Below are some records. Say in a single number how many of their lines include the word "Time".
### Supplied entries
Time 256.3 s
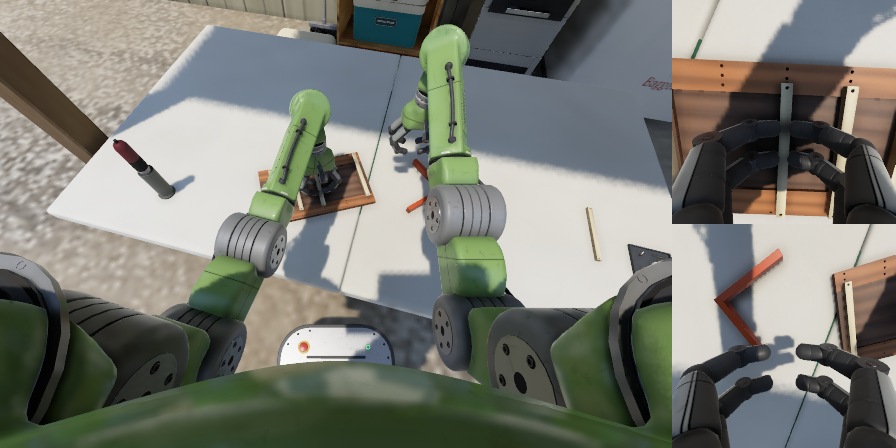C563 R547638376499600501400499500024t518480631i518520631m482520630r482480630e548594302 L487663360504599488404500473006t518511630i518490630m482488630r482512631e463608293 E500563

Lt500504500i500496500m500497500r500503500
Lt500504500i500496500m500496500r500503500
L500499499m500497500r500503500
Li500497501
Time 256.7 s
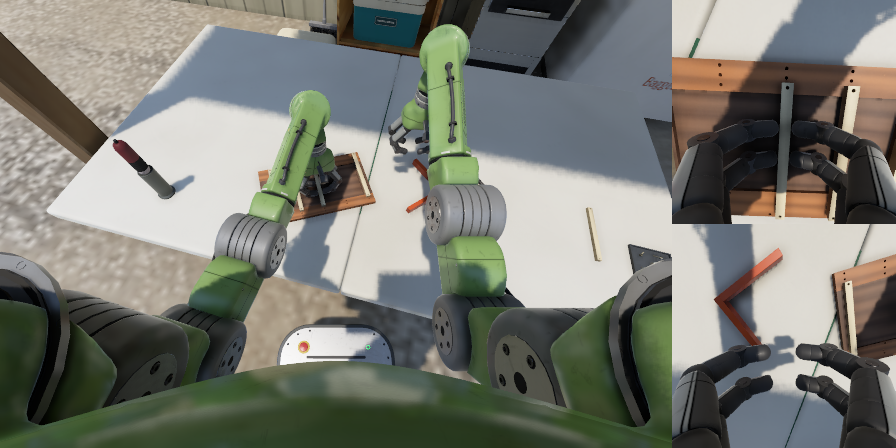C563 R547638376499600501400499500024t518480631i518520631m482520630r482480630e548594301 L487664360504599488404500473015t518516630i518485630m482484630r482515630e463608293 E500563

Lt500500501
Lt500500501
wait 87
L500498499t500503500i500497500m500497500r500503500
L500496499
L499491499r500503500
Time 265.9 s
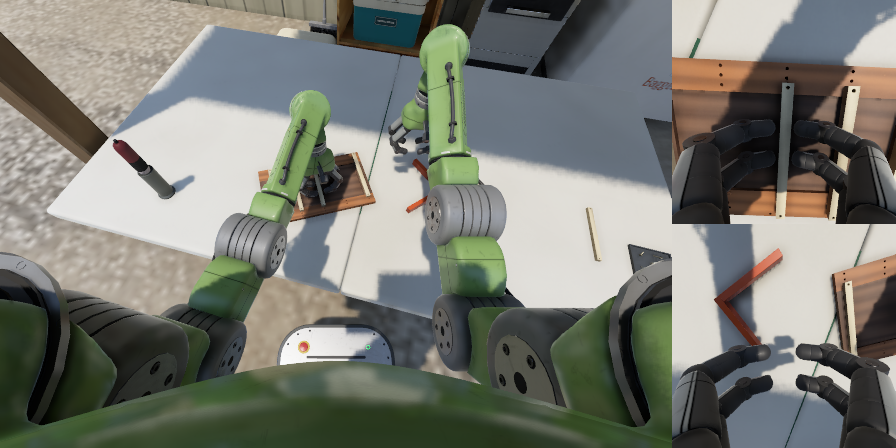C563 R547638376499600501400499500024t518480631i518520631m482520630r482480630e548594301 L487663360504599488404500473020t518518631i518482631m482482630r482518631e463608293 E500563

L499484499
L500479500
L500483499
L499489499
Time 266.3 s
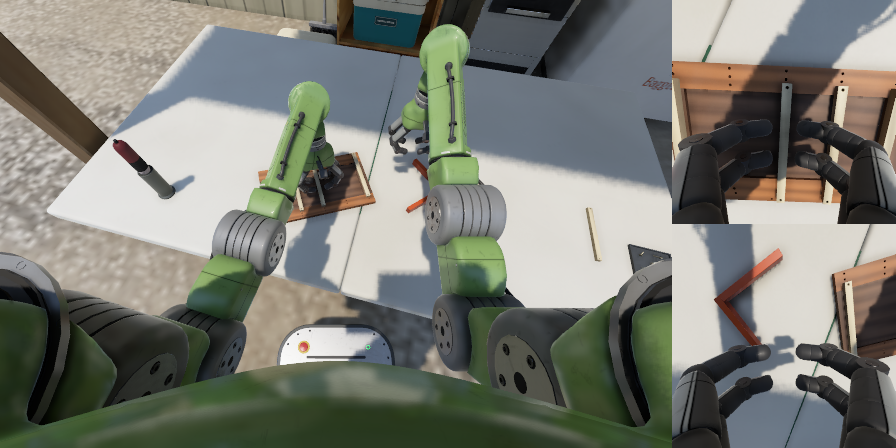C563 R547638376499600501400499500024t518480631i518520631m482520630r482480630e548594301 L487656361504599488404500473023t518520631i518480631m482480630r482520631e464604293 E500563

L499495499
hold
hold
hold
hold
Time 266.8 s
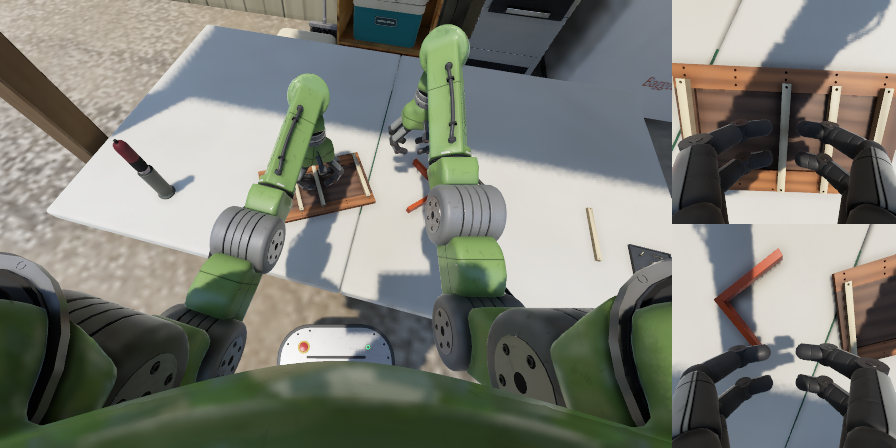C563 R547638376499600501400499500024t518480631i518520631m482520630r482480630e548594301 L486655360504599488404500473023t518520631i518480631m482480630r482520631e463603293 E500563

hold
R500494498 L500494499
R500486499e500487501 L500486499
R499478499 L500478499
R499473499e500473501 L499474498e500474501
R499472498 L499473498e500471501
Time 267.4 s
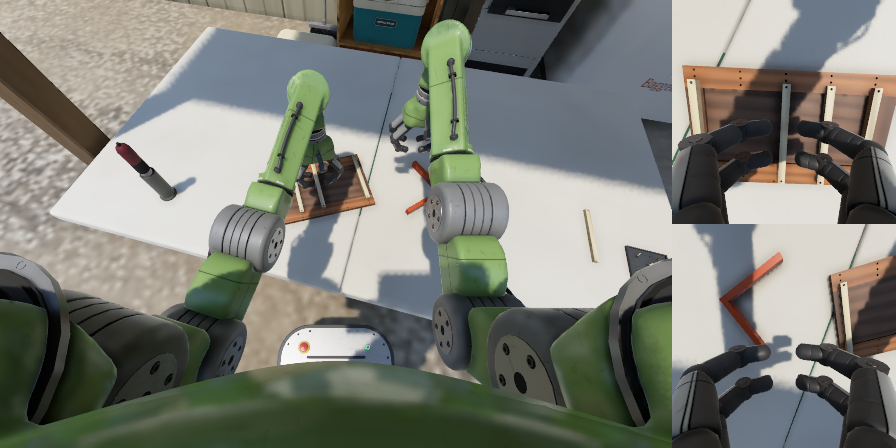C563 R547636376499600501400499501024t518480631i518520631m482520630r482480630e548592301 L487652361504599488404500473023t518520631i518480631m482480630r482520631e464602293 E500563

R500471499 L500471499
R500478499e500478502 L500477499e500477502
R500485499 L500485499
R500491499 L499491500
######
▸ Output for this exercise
6